= Polar Epsilon =

Polar Epsilon is a Canadian Forces project to provide enhanced all-weather day and night surveillance capabilities utilizing imagery from the RADARSAT-2 earth observation satellite. The project includes two new ground stations, one at each coast. Data is primarily used to support military operations, but can also be accessed by other departments or agencies.

==History==
The Polar Epsilon project was approved on May 30, 2005. It uses information from RADARSAT-2, launched in December 2007, to produce imagery for Canadian military commanders to use in order to conduct operations in their areas of responsibility. The RADARSAT-2 information is used in many ways, including surveillance of Canada's Arctic region and maritime approaches, the detection of vessels, and support to CF operations globally.
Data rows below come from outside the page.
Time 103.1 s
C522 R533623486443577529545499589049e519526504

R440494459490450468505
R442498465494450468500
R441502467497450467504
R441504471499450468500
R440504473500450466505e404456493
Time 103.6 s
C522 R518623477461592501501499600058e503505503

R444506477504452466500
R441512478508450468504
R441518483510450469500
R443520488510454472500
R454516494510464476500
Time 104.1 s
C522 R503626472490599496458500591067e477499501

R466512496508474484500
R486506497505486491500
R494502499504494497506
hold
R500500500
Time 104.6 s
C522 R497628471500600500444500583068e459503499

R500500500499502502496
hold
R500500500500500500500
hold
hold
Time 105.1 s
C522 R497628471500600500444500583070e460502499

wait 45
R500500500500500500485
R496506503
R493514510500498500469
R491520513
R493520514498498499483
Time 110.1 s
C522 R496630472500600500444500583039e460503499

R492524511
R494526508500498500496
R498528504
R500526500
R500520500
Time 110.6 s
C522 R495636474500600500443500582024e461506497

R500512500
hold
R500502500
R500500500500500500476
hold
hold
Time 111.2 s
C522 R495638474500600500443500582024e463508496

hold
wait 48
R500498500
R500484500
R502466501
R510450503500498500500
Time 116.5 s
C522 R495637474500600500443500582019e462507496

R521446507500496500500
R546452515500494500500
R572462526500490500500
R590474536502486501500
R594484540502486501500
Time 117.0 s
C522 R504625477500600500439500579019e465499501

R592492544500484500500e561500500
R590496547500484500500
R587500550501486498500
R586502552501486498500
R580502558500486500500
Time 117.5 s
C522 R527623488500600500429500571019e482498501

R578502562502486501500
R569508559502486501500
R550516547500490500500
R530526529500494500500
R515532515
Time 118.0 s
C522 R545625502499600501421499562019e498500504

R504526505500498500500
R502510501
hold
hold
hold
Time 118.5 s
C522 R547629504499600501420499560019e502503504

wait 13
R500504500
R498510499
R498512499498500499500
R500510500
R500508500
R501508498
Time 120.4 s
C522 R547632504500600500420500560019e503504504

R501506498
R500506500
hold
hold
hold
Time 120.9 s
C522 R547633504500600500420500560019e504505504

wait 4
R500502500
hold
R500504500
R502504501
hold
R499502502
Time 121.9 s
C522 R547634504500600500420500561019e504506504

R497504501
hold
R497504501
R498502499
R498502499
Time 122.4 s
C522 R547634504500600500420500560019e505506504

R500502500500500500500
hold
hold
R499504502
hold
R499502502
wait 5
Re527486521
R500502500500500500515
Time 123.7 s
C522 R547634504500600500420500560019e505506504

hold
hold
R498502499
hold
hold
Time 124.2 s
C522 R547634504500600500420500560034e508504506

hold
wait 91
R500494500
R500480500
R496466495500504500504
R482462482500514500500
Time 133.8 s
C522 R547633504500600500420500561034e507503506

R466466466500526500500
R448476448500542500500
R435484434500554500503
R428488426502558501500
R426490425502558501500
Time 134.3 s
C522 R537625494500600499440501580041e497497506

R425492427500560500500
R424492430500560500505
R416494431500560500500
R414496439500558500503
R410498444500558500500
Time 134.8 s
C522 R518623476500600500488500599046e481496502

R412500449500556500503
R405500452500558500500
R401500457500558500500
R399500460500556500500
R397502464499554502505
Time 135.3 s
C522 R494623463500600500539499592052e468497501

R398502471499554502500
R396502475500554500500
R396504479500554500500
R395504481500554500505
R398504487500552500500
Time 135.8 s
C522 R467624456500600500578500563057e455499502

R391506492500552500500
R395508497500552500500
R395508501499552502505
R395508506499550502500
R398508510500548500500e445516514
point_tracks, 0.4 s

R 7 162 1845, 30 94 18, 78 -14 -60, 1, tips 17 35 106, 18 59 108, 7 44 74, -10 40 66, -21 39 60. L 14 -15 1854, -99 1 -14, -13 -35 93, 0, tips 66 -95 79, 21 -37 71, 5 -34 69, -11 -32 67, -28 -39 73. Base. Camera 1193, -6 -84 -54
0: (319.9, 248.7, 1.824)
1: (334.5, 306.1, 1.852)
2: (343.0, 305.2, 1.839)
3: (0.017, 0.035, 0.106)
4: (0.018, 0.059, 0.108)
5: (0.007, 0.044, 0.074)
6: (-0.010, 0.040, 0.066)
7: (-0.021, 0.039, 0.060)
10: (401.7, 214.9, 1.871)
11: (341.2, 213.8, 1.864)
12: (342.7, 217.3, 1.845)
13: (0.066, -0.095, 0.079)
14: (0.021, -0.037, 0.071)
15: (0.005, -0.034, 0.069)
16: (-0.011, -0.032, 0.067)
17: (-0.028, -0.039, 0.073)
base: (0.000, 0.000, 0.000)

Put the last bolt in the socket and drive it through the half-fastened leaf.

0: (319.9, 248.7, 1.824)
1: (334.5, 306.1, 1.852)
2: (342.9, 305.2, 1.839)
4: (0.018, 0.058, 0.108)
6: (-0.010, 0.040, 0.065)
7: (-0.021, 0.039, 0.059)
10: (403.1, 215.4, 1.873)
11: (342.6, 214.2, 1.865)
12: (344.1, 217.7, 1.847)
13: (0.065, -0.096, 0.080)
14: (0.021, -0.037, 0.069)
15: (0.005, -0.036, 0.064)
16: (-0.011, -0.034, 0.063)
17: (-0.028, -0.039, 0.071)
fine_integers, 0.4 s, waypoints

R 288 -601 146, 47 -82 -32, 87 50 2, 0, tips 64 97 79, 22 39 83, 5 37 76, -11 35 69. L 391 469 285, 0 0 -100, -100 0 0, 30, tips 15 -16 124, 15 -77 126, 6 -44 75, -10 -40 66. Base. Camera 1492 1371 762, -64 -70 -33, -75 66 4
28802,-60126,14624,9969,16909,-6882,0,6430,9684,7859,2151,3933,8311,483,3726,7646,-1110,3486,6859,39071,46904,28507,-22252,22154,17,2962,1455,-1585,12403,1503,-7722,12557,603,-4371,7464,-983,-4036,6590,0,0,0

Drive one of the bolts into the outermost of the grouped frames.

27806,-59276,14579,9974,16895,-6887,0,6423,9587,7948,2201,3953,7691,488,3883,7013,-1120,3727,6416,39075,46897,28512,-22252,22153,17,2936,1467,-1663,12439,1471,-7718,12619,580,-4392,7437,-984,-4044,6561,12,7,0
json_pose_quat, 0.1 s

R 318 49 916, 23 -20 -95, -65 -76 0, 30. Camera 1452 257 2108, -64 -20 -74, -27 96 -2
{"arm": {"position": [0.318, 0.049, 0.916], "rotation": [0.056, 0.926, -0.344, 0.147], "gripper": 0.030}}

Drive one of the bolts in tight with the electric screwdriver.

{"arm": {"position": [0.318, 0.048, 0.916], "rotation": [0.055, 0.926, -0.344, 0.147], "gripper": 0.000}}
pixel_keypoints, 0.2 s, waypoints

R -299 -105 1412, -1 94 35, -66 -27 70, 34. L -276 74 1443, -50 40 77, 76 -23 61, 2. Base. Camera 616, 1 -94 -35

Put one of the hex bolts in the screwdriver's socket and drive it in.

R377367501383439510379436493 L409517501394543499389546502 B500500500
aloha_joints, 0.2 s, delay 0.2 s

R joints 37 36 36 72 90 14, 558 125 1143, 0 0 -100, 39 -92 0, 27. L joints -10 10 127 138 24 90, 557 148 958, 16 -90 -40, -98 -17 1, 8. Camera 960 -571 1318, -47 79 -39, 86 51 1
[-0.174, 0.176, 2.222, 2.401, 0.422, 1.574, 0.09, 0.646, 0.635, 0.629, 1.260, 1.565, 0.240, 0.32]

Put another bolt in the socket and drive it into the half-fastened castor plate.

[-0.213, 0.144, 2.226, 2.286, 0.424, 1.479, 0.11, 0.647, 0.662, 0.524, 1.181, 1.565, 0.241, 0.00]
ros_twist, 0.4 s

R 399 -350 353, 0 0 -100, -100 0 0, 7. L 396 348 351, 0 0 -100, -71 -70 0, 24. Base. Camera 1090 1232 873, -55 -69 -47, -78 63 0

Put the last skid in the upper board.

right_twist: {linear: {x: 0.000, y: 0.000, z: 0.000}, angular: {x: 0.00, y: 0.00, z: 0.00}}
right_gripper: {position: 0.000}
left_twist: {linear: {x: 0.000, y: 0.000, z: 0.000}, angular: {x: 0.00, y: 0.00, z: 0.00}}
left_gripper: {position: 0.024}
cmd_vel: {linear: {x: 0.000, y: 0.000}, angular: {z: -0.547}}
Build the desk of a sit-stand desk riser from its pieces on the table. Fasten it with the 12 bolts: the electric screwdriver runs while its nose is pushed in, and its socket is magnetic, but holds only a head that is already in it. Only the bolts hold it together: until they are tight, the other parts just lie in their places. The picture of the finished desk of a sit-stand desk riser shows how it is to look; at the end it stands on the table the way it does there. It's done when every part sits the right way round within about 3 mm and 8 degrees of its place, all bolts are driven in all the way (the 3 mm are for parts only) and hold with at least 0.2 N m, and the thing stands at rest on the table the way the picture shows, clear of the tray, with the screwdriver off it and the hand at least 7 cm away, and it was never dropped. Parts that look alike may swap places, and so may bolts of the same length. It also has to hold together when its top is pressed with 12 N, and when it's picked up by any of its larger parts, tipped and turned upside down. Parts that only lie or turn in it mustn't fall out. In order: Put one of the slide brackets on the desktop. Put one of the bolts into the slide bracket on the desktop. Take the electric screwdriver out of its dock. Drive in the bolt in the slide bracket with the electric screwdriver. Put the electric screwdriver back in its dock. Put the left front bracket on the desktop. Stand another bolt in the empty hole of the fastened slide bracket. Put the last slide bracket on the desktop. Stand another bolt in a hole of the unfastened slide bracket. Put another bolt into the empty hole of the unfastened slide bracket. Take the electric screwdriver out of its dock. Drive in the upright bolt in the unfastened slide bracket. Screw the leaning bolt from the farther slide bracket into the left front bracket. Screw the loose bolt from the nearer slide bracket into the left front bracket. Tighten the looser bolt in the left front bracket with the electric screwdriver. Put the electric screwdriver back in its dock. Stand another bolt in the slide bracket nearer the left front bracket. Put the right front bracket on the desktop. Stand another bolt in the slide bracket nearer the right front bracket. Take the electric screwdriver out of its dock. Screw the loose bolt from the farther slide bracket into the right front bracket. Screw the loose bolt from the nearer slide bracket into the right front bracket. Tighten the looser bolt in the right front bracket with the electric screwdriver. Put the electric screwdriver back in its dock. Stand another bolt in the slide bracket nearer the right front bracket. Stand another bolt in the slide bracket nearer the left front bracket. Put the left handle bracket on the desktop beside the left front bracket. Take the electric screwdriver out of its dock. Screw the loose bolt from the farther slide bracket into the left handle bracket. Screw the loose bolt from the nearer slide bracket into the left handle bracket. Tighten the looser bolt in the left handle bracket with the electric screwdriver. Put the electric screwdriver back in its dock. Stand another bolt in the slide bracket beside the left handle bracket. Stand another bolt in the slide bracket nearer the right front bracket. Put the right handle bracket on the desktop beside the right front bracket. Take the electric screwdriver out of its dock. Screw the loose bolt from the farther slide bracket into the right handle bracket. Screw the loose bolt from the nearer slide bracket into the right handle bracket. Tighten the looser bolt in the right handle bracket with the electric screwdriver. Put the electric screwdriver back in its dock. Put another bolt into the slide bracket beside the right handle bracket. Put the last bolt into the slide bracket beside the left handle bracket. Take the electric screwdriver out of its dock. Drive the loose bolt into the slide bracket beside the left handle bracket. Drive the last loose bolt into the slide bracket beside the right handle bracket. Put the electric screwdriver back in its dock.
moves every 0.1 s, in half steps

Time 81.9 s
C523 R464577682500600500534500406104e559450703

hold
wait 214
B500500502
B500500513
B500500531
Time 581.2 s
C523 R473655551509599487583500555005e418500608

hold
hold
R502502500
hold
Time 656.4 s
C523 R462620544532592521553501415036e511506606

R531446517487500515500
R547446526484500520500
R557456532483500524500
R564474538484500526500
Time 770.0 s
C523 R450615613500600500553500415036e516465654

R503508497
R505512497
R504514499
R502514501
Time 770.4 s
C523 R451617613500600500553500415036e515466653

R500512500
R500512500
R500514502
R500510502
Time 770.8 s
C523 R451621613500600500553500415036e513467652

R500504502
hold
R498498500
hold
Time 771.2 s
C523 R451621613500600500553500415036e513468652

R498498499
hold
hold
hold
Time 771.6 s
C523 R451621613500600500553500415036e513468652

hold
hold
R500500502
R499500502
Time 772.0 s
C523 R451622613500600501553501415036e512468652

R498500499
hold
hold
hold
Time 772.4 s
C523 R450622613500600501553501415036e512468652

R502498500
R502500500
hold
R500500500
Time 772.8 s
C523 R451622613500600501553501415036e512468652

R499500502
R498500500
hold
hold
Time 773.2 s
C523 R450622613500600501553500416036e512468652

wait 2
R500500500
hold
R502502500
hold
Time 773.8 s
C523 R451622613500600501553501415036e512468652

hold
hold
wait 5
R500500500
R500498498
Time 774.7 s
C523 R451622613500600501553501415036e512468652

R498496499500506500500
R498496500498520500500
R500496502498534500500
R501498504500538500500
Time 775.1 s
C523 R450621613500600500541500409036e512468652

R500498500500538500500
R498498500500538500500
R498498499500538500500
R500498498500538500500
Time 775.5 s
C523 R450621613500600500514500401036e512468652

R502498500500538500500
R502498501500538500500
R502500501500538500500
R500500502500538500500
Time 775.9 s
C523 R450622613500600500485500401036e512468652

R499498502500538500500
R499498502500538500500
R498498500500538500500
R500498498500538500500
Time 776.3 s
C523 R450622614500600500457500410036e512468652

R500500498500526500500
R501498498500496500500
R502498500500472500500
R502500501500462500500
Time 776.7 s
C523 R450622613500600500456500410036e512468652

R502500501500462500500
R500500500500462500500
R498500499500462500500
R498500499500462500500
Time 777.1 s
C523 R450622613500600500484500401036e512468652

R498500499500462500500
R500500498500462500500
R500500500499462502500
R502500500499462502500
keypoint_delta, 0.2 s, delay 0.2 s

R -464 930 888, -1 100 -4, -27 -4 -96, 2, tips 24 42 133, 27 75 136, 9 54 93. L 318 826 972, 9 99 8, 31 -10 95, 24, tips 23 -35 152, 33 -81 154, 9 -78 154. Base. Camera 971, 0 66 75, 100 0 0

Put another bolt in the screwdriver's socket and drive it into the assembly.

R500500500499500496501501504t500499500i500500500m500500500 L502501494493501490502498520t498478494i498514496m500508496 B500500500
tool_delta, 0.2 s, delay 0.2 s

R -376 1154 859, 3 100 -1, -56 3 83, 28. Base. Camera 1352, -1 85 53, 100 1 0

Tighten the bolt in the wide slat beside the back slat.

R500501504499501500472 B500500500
The implementation phase of Polar Epsilon began in March 2009 with the design and construction phase of two new RADARSAT-2 ground stations, by
MacDonald Dettwiler and Associates (MDA), one on the east coast in Masstown, N.S., and the other on the west coast in Aldergrove, B.C. The ground stations will be wholly owned and operated by the Government of Canada and are expected to be operational by March 2011. Completion of the Polar Epsilon project is expected by late 2011.

The three satellites forming the RADARSAT Constellation launched on June 12, 2019, providing continuity of data for Polar Epsilon.